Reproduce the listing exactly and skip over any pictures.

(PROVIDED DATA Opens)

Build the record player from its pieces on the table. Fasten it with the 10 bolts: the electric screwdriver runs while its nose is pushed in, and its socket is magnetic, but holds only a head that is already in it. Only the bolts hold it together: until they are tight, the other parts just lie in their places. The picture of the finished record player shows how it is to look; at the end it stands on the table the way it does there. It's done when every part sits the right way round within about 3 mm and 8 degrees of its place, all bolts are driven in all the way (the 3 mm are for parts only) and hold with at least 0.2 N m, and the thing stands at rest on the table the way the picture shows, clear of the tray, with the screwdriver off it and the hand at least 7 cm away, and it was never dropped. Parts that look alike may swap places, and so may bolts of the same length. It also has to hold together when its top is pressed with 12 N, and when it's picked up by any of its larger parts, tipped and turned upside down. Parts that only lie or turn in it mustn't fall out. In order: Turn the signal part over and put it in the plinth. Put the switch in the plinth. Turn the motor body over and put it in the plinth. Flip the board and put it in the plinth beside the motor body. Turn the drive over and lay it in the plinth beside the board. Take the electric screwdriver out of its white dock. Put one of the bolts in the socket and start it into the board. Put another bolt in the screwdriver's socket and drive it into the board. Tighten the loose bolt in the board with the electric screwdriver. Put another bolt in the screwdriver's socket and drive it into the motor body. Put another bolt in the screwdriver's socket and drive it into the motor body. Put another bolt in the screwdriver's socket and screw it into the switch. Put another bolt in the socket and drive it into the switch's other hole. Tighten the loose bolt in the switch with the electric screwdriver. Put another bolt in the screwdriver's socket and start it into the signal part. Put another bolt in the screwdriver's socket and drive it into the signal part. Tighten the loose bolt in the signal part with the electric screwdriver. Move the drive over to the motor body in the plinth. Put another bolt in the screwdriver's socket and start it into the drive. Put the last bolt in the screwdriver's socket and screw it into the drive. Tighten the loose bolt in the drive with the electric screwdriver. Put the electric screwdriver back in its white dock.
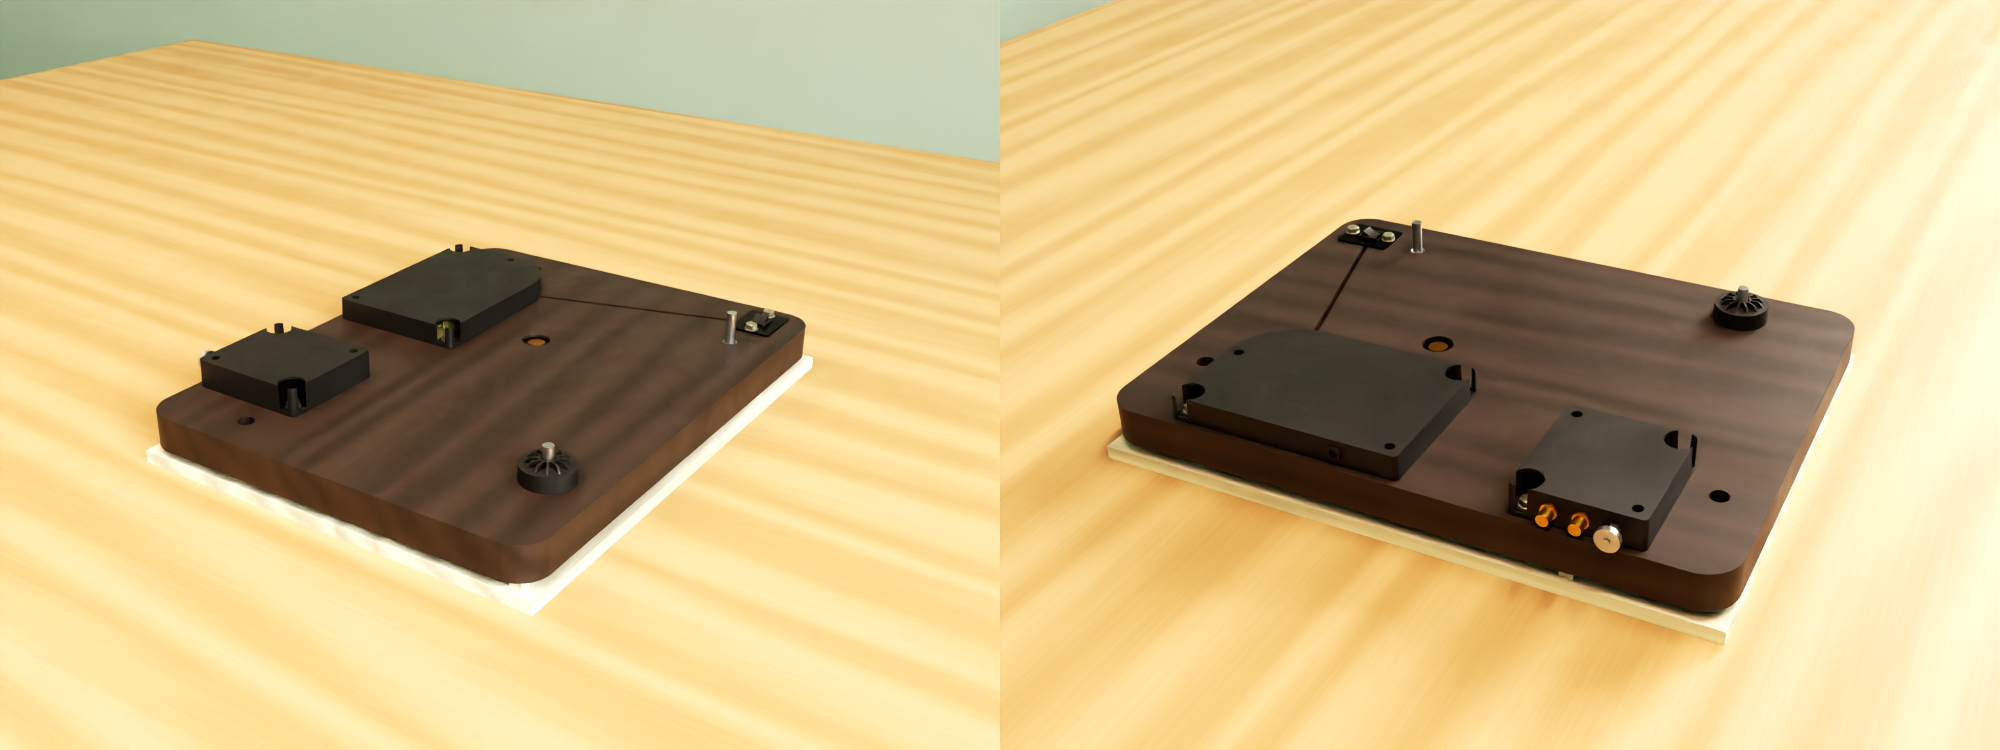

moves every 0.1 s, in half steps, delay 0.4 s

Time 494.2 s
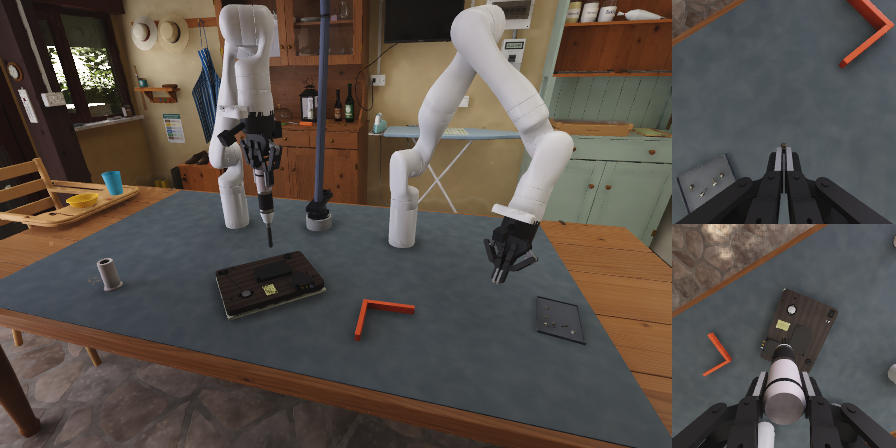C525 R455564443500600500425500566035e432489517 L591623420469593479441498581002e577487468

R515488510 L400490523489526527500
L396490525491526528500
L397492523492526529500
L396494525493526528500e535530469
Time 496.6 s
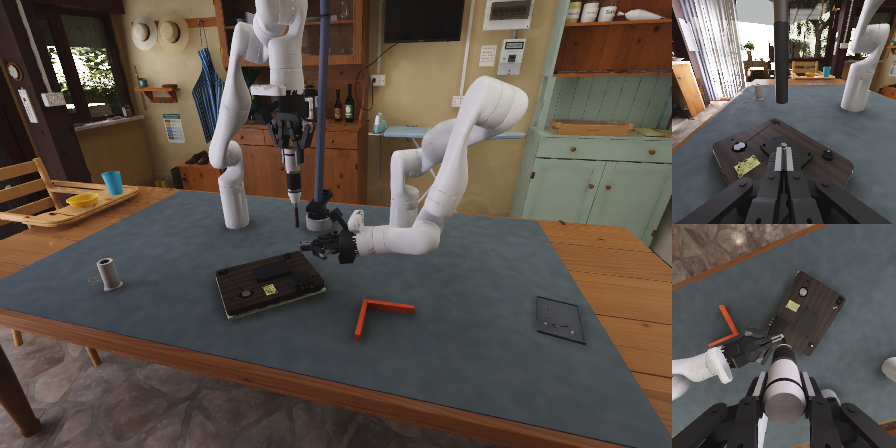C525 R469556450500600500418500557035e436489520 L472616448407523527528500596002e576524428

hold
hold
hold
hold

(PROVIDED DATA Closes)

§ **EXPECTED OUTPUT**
Build the record player from its pieces on the table. Fasten it with the 10 bolts: the electric screwdriver runs while its nose is pushed in, and its socket is magnetic, but holds only a head that is already in it. Only the bolts hold it together: until they are tight, the other parts just lie in their places. The picture of the finished record player shows how it is to look; at the end it stands on the table the way it does there. It's done when every part sits the right way round within about 3 mm and 8 degrees of its place, all bolts are driven in all the way (the 3 mm are for parts only) and hold with at least 0.2 N m, and the thing stands at rest on the table the way the picture shows, clear of the tray, with the screwdriver off it and the hand at least 7 cm away, and it was never dropped. Parts that look alike may swap places, and so may bolts of the same length. It also has to hold together when its top is pressed with 12 N, and when it's picked up by any of its larger parts, tipped and turned upside down. Parts that only lie or turn in it mustn't fall out. In order: Turn the signal part over and put it in the plinth. Put the switch in the plinth. Turn the motor body over and put it in the plinth. Flip the board and put it in the plinth beside the motor body. Turn the drive over and lay it in the plinth beside the board. Take the electric screwdriver out of its white dock. Put one of the bolts in the socket and start it into the board. Put another bolt in the screwdriver's socket and drive it into the board. Tighten the loose bolt in the board with the electric screwdriver. Put another bolt in the screwdriver's socket and drive it into the motor body. Put another bolt in the screwdriver's socket and drive it into the motor body. Put another bolt in the screwdriver's socket and screw it into the switch. Put another bolt in the socket and drive it into the switch's other hole. Tighten the loose bolt in the switch with the electric screwdriver. Put another bolt in the screwdriver's socket and start it into the signal part. Put another bolt in the screwdriver's socket and drive it into the signal part. Tighten the loose bolt in the signal part with the electric screwdriver. Move the drive over to the motor body in the plinth. Put another bolt in the screwdriver's socket and start it into the drive. Put the last bolt in the screwdriver's socket and screw it into the drive. Tighten the loose bolt in the drive with the electric screwdriver. Put the electric screwdriver back in its white dock.

moves every 0.1 s, in half steps, delay 0.4 s

Time 494.2 s
C525 R455564443500600500425500566035e432489517 L591623420469593479441498581002e577487468

R515488510 L400490523489526527500
L396490525491526528500
L397492523492526529500
L396494525493526528500e535530469
Time 496.6 s
C525 R469556450500600500418500557035e436489520 L472616448407523527528500596002e576524428

hold
hold
hold
hold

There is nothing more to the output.